To ensure the sleeve is properly...
To ensure the sleeve is properly set into the stand, Steve tack welds the 11/2-inch-long collar on both sides. He completed the opposing side (shown) weld. Since this was the last of the tack welds, Steve let the metal cool, and then clamped the completed stand in the vise and continued welding around the remaining weight-bearing tubing. He put a total of two tack welds on each adjusting nut, while the sleeve received two longer tack welds on each side. He built the other side of the stand in a similar fashion. Since its cross-leg is a solid piece of 12-inch tubing (rather than two pieces of 51/2-inch tubing and the 1-inch width of the 71/2-inch adjustment/support leg), he completed the welding more quickly.

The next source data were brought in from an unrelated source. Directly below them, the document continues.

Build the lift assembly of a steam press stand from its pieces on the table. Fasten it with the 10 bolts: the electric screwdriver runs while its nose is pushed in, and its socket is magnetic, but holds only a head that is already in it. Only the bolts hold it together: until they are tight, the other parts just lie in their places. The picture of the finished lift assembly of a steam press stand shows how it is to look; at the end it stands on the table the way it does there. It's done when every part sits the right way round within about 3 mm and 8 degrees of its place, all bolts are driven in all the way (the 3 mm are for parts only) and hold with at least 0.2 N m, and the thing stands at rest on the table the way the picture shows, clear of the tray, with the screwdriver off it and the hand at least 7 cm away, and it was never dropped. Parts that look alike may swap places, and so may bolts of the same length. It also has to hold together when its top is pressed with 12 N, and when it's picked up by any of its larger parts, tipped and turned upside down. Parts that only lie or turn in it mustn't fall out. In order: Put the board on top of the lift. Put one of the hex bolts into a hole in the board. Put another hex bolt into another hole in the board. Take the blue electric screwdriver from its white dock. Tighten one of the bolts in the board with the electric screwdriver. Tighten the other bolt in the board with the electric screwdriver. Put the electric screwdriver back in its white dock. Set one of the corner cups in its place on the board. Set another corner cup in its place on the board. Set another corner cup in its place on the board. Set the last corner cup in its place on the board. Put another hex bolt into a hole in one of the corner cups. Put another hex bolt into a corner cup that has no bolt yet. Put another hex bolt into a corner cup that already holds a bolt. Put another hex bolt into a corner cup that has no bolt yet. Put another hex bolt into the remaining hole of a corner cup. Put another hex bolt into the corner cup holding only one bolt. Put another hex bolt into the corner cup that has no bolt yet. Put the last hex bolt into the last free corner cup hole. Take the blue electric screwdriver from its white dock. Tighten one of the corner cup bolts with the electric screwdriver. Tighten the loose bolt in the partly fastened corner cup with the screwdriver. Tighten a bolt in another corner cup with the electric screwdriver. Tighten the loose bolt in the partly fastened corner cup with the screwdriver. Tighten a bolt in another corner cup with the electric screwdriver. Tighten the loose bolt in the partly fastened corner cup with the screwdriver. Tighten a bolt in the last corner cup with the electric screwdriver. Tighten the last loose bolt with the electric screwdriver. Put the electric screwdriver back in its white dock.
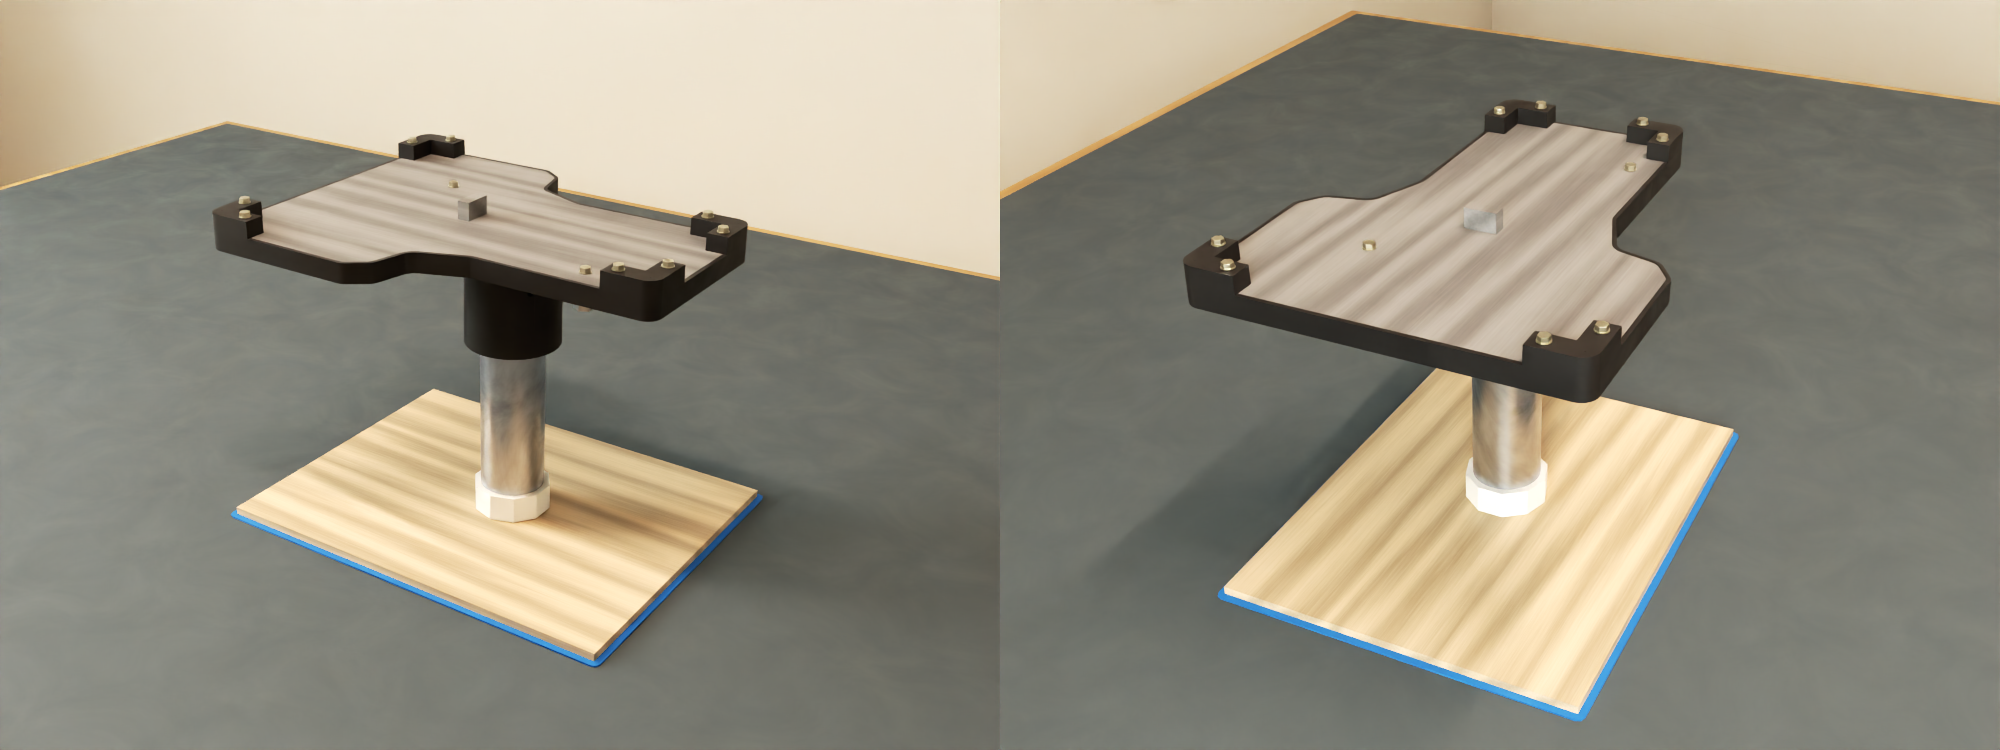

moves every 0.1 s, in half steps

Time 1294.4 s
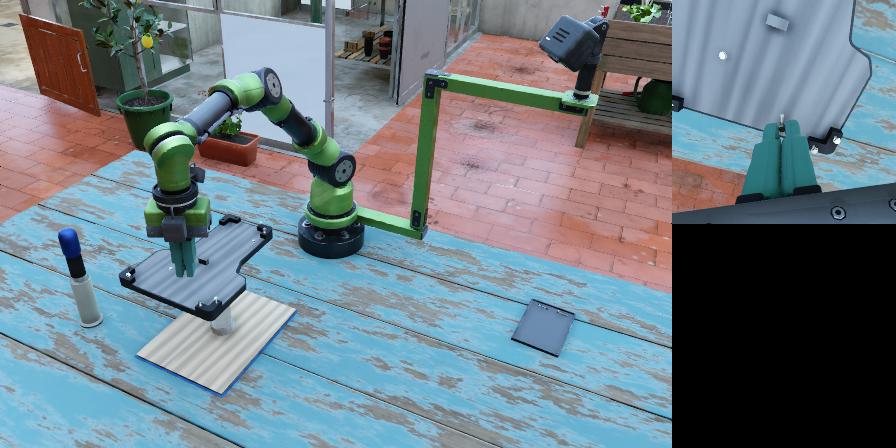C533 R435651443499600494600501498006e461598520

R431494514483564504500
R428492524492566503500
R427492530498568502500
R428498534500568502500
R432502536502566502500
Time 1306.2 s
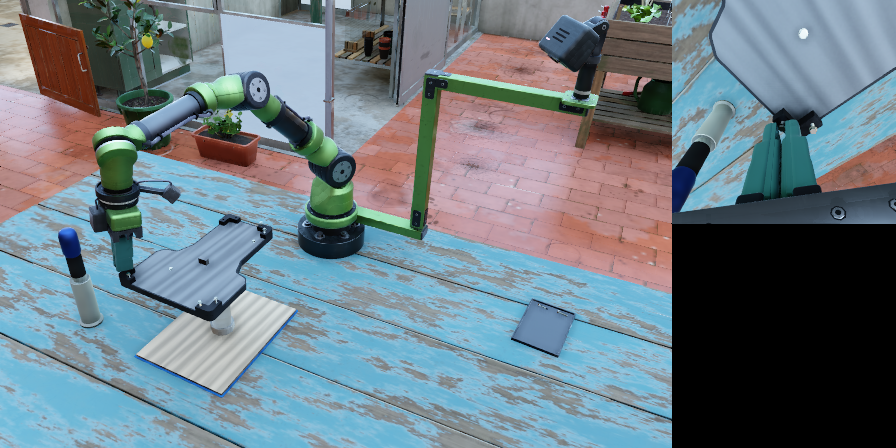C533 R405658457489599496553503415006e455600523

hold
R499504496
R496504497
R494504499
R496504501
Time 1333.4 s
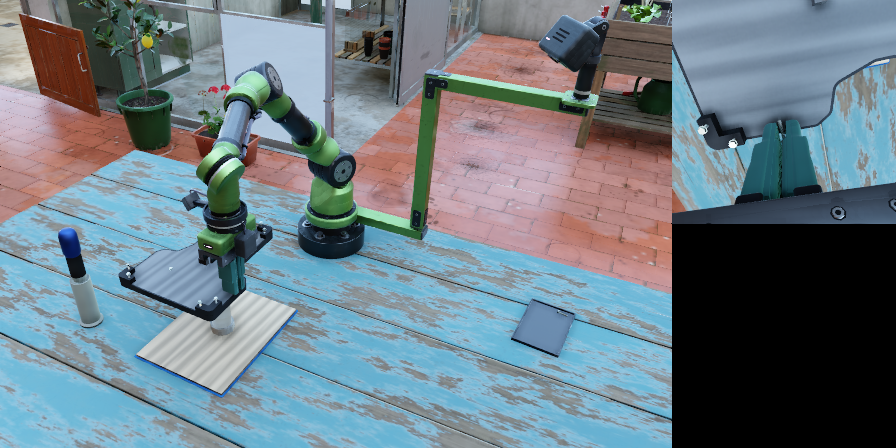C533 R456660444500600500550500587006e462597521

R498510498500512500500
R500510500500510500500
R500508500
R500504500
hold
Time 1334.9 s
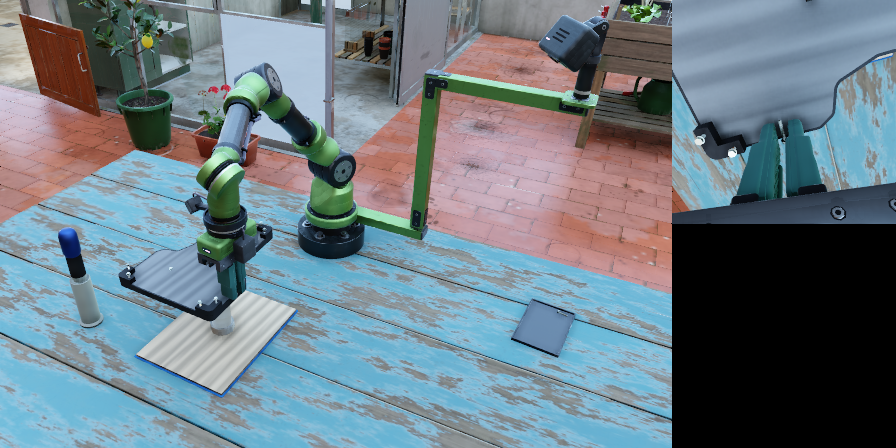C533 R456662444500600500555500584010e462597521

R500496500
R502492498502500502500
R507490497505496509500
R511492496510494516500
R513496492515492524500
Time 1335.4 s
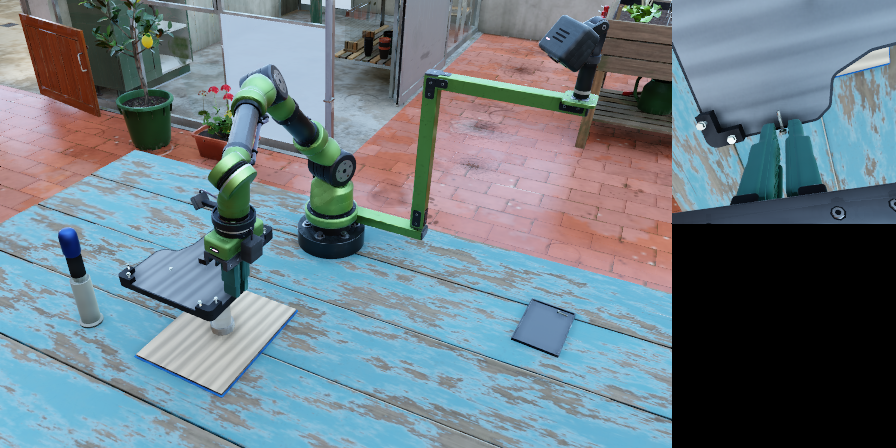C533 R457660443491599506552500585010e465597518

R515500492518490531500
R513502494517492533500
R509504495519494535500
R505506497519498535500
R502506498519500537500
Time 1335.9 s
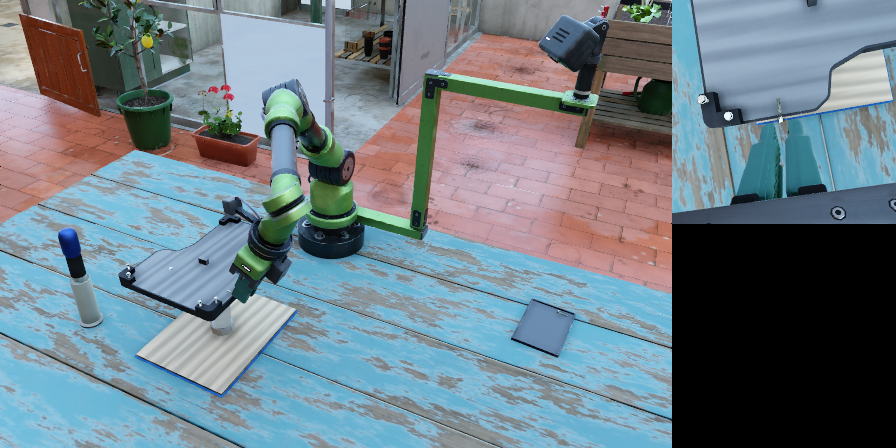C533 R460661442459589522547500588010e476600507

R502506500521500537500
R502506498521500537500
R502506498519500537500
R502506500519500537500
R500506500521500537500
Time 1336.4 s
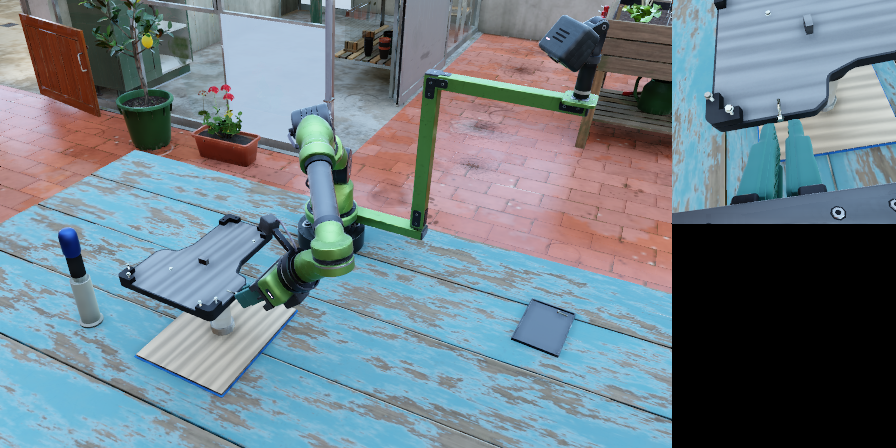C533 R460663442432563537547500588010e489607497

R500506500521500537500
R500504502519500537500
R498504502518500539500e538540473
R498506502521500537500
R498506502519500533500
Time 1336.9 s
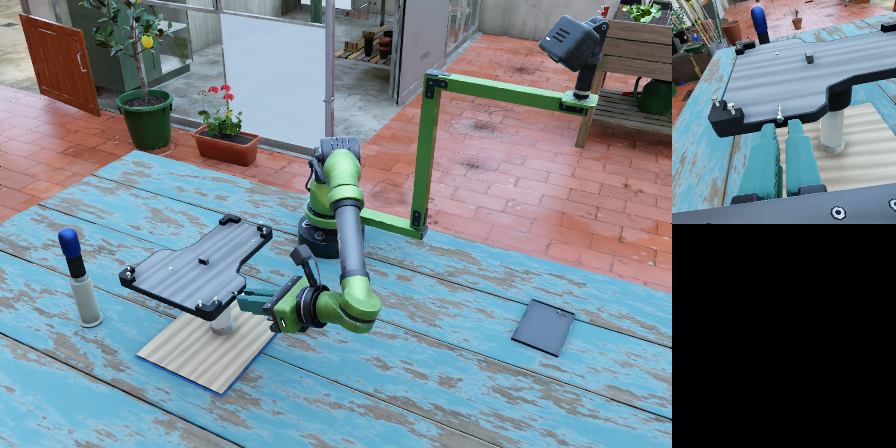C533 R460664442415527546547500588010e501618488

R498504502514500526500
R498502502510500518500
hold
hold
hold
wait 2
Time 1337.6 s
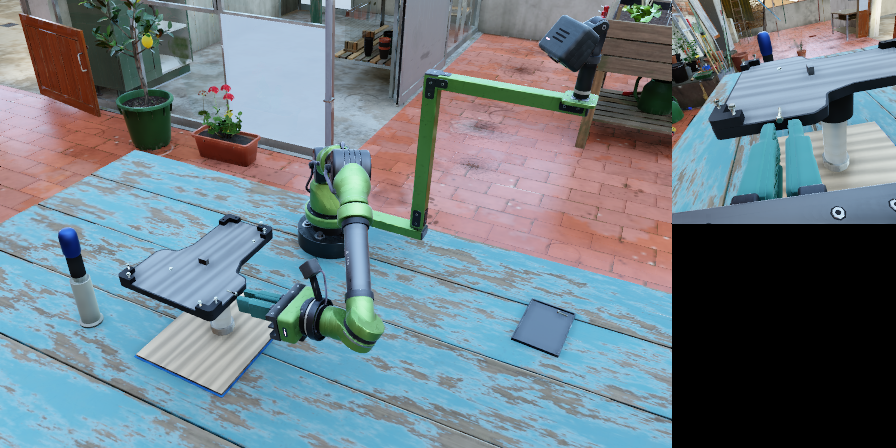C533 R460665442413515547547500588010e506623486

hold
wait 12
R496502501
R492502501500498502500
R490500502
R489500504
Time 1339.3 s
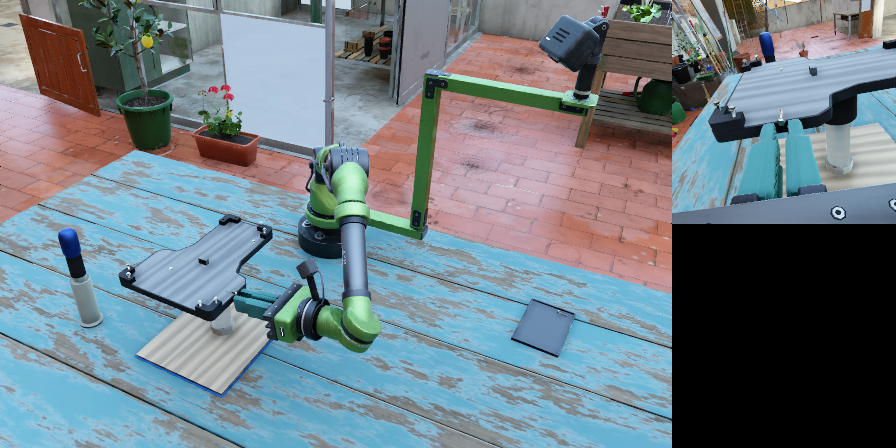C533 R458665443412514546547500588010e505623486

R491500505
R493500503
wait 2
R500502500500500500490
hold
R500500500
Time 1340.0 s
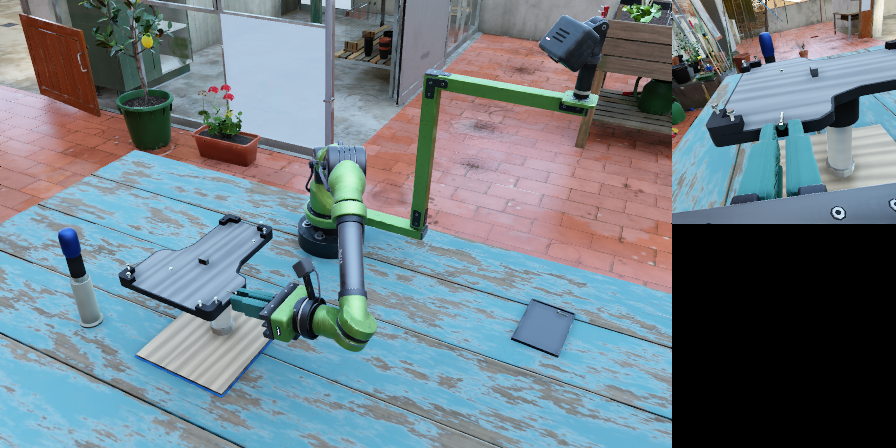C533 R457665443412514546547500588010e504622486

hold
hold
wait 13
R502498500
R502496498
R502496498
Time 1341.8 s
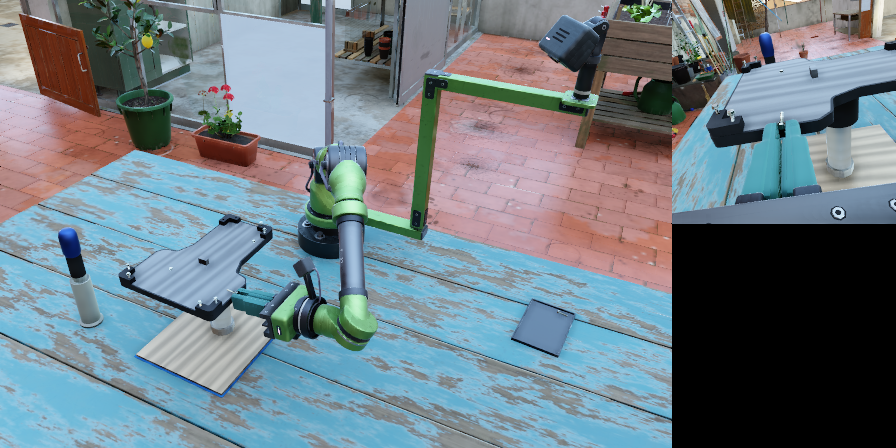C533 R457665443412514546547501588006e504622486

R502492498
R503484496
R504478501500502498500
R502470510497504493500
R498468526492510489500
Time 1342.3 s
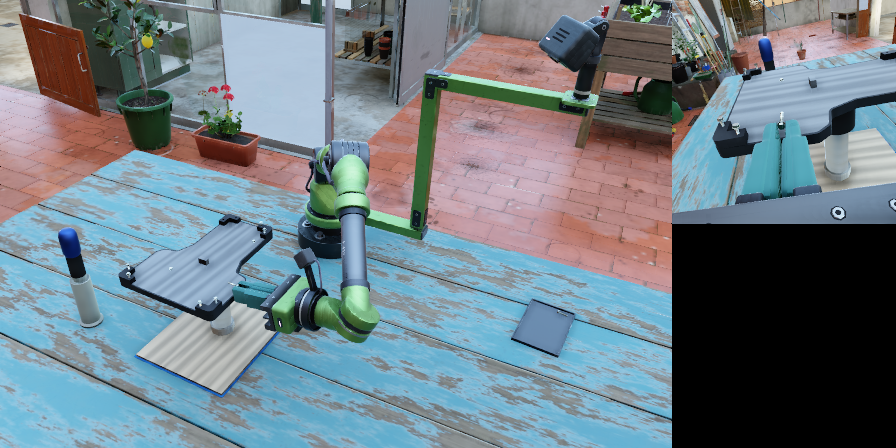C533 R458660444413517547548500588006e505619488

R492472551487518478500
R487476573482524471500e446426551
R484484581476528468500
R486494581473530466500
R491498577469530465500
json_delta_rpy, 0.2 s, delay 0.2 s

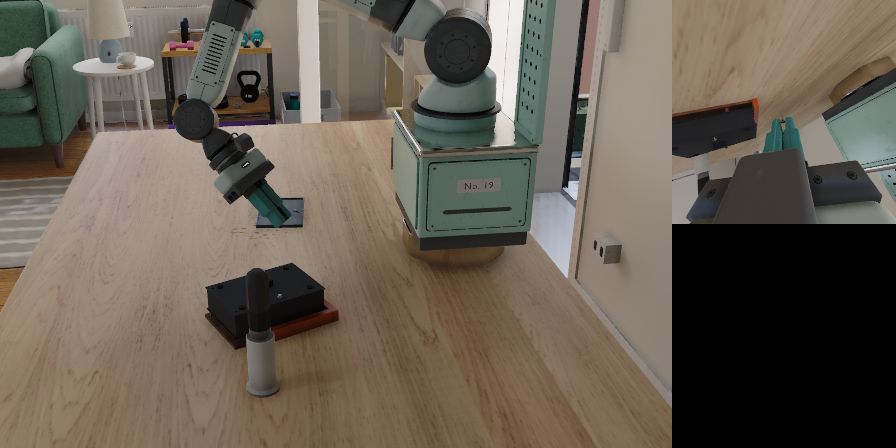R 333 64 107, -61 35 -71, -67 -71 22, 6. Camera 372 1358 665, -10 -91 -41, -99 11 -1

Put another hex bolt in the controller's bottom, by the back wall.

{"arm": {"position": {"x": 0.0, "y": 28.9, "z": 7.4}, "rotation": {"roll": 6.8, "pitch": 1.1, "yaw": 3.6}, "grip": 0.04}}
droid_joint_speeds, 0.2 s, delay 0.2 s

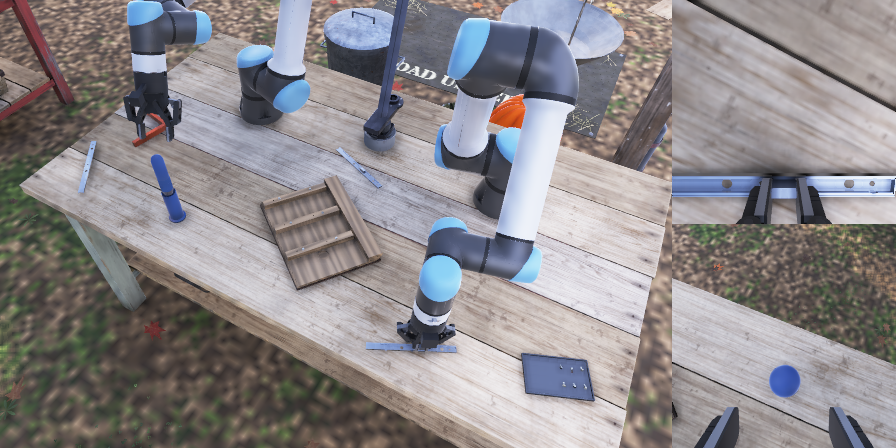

• Port your own set of cylinder heads. For owners of Pontiac D-port heads, pick up a copy of Jim Hand's book, How to Build Max-Performance Pontiac V-8s, and follow the directions on home-porting in Chapter 7 ("Porting Pontiac D-Port Heads"). Note the small shop-vacuum hose affixed to the back of the cylinder head to collect debris from the porting process (see upper-left photo). The heads that are displayed are an actual set of Jim Hand-ported "7K3" heads owned by Floyd Hand. The carbide bit attached to the die grinder shown in the intake port is for porting demonstration purposes only! Jim has a tutorial on building a Pontiac-specific headstand in the book, which is a different design than this one, yet is also easy to build.
• The head stand holds the head in place to use a valvespring compressor to pull the springs without having to balance the head and compress the springs at the same time. Pulling the valvesprings, retainers, keepers, and valves is very helpful to ascertain the condition of the valve job and the valve seals. For a hobbyist who is going to restore or port a set of heads bought at a swap meet, he would want to pull the springs and then deliver the bare heads to an automotive machine shop to be tanked to remove all accumulated dirt, oil, and varnish; then have them magnafluxed to check for cracks before proceeding. A racer can pull and test the valvesprings to ensure they still meet the manufacturer's rated open-and-closed pressures.
Tools
Welder
Bench vise
Drill press (or a heavy-duty hand drill)
Electric chop saw (or a hacksaw)
Grinding and filing tools
C-clamps
Supplies
6-foot, 14-gauge, 1-inch-square tubing (1.0 x 1.0 x 0.083)
2-foot, 16-gauge, 3/4-inch-square tubing (0.75 x 0.75 x 0.065)
1/8 and 3/8-inch drill bits
3/8-inch bolts and flanged nuts (3/8 x16)
9/16-inch wrench
Black spray paint (optional)
Grease and wax remover (optional)
Conclusion
For hobbyists who want to build their own stand, it should take approximately 4 to 5 hours or less with the proper tools. Although fancy shop equipment, such as chop saws and drill presses will speed up the build process, any form of cutting or drilling tool will get the job done. Just remember to measure twice and cut once. If you don't have welding capabilities, an oxygen propylene (propane) torch kit capable of welding can be purchased for around $70 at a local hardware store.
The most difficult part of the build is ensuring that the piece you are welding is "square" to the other piece of metal being welded. A set of squares and a friend to help you align and clamp down the pieces is very helpful. If you don't have all of the tools or assistance around the garage that you need to build a cylinder-head stand, a car club or group of hobbyists in your area can probably pool resources and build several stands in an afternoon.
According to David DuSold, "The beauty of the design is the ability to have the cylinder head rotated exactly where you need it to perform a service, and the multiple makes of head that it will [hold]. Since the cylinder-head stand can range in width from 15 to 34 inches and the vast majority of cylinder heads have "parallel" front and rear threaded accessory holes, the stand is capable of supporting short heads, such as a Turbo Buick V-6, through long heads, such as that from a straight-six engine. In addition to the adjustability, the head stand is very strong. Heavy cast-iron heads, such as the Pontiac or even heftier Ford 460, didn't cause the stand to distort or become unstable."